Now maybe I’m not at the largest RE/MAX office, or the president of a large local, or don’t have a good blog… but the point is even though I’m a cheerleader for NAR and like I believe I am my own business. That means each client is different and free to negotiate with me the terms they want me to work for.
It’s time to be leaders. I find your reads to be highly enlightening (in fact I’ll probably be reading your Mrs. X post at the next new member orientation meeting). Together we can lead the newer generation of real estate practitioners while offering the public revamped and improved service.
The Association (whether national, state, or local) is only as good as the Members that make up those bodies.
BTW, the brokers that own your MLS, do you ever wonder what they might be doing with the profits??
August 20, 2006 — 11:40 am
Jonathan Dalton says:
Every agent fly their own flag? Good lord, we may as well hand car keys out to 9-year-olds at the same time.
Greg, you’re destroying your own argument by saying most agents are lazy and complacent. You can make a very good living in real estate knowing very little about what you are doing as long as you don’t get sued. Does that serve the public, though? Not really.

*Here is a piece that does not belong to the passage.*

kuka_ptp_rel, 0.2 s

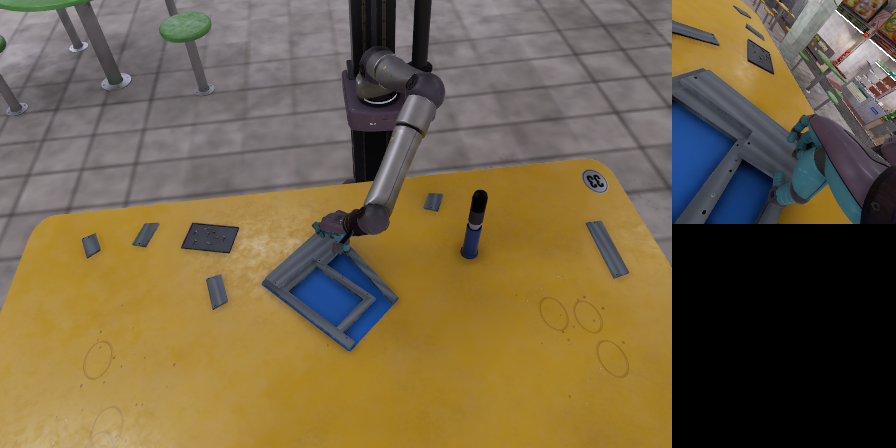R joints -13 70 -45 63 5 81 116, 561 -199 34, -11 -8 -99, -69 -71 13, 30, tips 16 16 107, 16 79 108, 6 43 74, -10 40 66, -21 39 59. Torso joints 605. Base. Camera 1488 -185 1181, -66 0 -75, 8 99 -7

Some brokers add value to the process. And if I choose to associate with one and pay them a portion of what I earn, then what is it to you? Where are you or your clients being harmed by my having a broker?

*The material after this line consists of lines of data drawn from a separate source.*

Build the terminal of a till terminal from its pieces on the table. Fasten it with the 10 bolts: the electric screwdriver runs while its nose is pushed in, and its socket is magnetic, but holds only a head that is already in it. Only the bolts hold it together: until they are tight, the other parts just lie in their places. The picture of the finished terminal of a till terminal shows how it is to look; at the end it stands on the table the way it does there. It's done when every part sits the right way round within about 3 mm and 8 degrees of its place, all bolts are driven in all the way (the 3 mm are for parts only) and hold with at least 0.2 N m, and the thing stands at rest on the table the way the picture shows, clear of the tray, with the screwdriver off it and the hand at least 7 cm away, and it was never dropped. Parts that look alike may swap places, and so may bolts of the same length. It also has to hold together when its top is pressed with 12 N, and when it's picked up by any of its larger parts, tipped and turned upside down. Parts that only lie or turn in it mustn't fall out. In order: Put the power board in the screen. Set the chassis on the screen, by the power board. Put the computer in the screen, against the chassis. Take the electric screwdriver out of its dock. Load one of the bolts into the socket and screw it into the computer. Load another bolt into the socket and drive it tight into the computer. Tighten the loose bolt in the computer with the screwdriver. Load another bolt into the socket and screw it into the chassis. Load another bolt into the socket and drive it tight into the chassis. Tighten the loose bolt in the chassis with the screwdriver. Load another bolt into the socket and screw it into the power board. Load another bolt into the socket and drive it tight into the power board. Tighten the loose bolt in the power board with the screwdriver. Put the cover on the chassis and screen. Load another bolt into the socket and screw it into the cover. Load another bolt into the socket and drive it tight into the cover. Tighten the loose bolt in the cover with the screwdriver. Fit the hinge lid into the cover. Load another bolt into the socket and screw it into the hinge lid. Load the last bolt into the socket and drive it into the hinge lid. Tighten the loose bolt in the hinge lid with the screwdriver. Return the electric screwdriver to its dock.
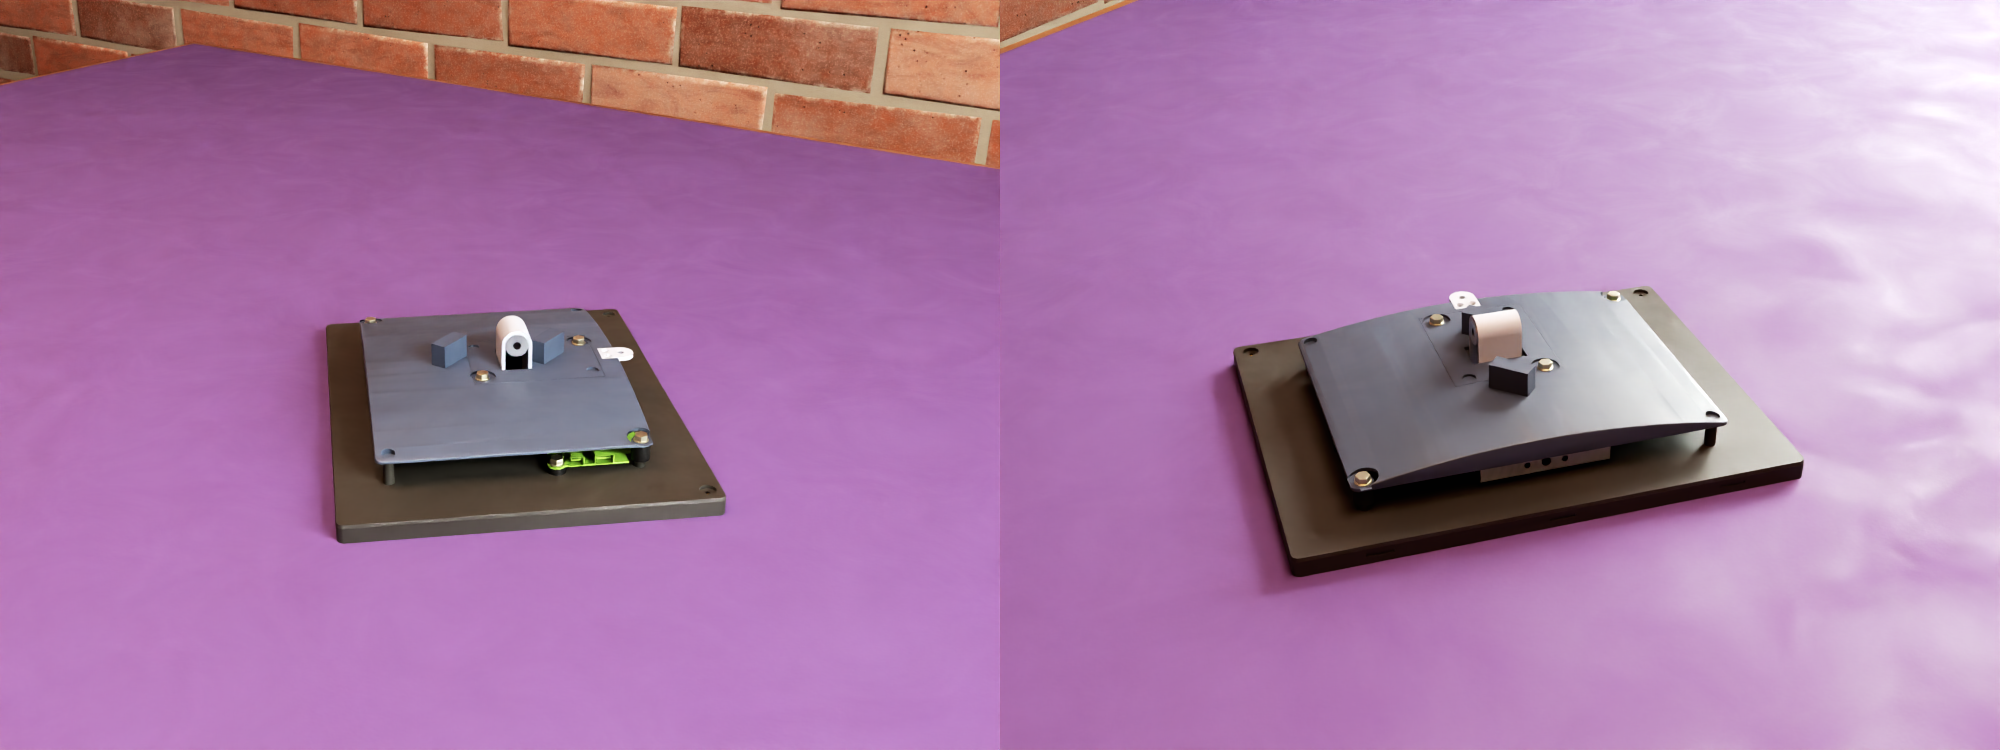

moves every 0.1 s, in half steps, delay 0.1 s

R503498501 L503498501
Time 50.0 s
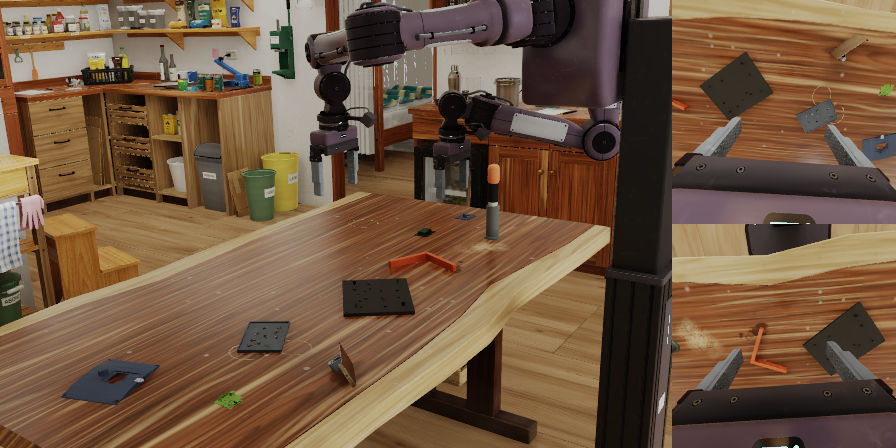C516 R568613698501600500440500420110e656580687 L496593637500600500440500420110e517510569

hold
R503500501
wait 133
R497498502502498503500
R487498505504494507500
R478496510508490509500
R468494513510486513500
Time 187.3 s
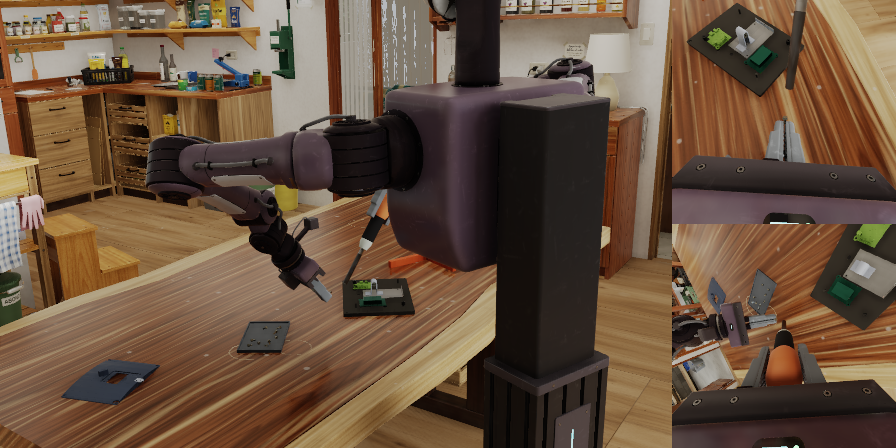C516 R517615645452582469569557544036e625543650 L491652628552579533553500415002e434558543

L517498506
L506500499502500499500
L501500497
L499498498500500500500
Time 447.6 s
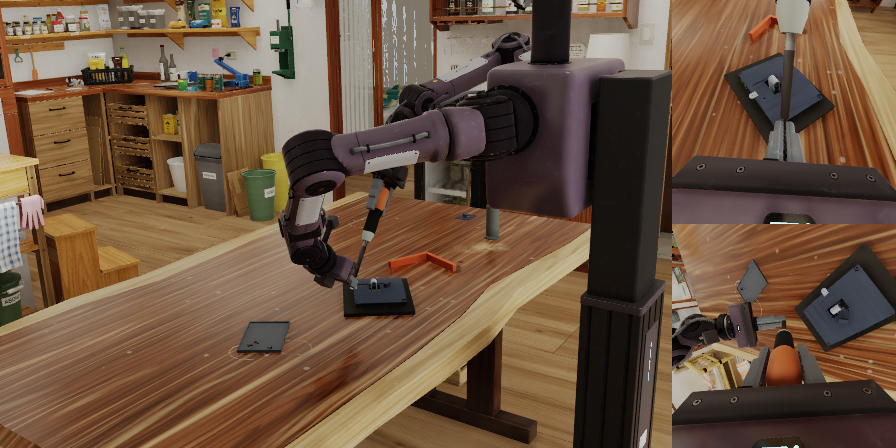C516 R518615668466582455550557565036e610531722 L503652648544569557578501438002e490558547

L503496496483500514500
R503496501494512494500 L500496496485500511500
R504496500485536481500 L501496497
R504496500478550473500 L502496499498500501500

I’ve run into more problems with agents right out of school who run to the first 100% shop they find — they don’t know what they’re doing, their brokers don’t care and I end up doing their work for them.
Do I believe brokers ought to provide better training? Absolutely. Do I believe agents ought to go somewhere where they’ll receive the sales training you don’t get in school rather than running around willy-nilly? Yep.

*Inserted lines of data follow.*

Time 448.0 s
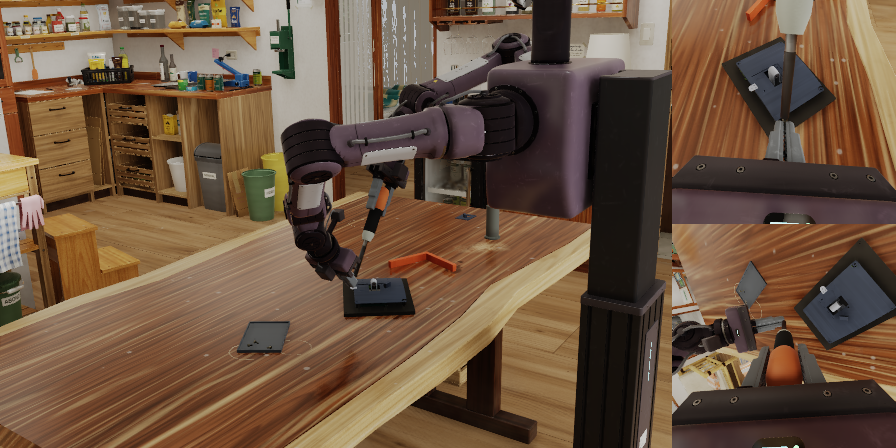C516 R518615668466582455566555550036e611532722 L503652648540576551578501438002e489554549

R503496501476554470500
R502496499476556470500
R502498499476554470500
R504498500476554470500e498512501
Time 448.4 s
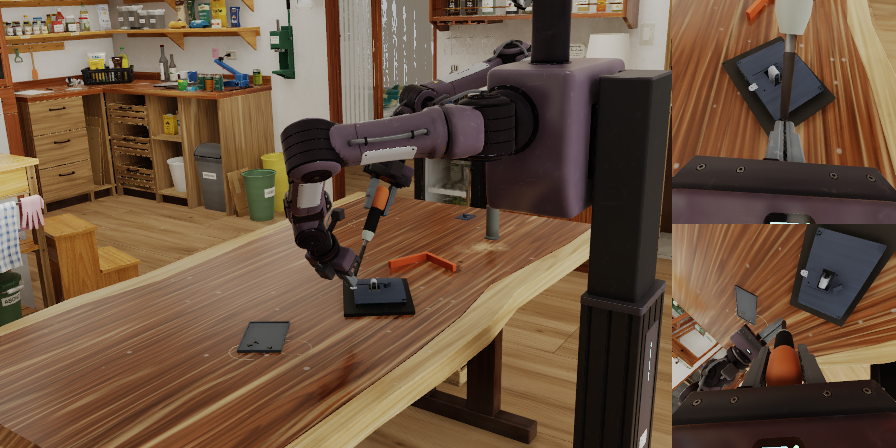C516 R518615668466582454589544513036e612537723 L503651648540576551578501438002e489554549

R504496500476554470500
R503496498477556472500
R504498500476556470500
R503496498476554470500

Lastly, as I meander through this post, the superior marketing you claim helps you more than any one client. Bloodhounds don’t sell homes better. You’re creating a brand, just as I did with my beagle when I started.
Of course, I think Tobey knows more about real estate than a handful of the agents I’ve dealt with down the line.
August 21, 2006 — 11:17 am
Greg Swann says:
> Greg, you’re destroying your own argument by saying most agents are lazy and complacent.
To the contrary. I’m showing how to get rid of the bums practically overnight.
> And if I choose to associate with one and pay them a portion of what I earn, then what is it to you?
There would be nothing to prevent you from associating with whomeever you choose. Right now, you must have a broker in order to work. I think this is wrong.